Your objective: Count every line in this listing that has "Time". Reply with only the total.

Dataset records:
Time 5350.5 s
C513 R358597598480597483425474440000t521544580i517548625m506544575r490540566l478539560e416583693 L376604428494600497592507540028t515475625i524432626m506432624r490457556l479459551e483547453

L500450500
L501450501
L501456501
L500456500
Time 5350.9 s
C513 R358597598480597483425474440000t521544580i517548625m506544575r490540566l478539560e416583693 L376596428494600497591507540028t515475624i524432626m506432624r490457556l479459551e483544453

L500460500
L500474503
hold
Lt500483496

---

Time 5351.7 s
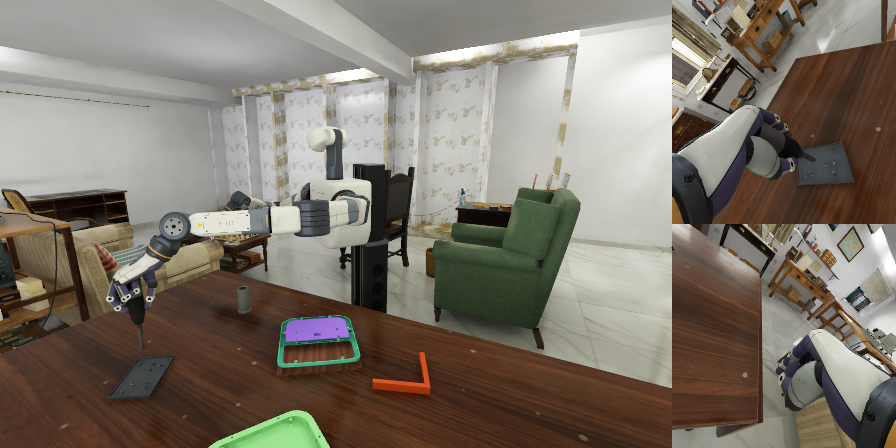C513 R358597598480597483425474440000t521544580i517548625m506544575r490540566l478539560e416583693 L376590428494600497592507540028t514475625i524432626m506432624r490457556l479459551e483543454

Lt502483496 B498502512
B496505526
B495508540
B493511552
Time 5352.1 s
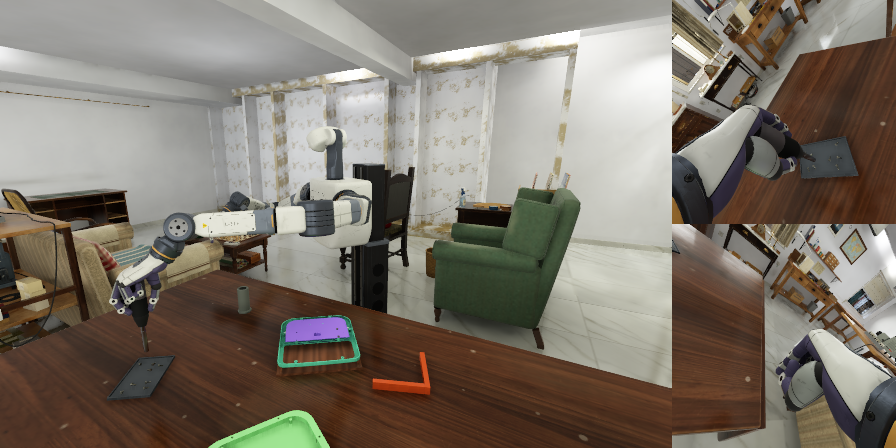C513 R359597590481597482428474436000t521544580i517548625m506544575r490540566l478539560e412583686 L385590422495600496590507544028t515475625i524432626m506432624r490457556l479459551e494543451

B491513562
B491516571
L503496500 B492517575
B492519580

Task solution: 4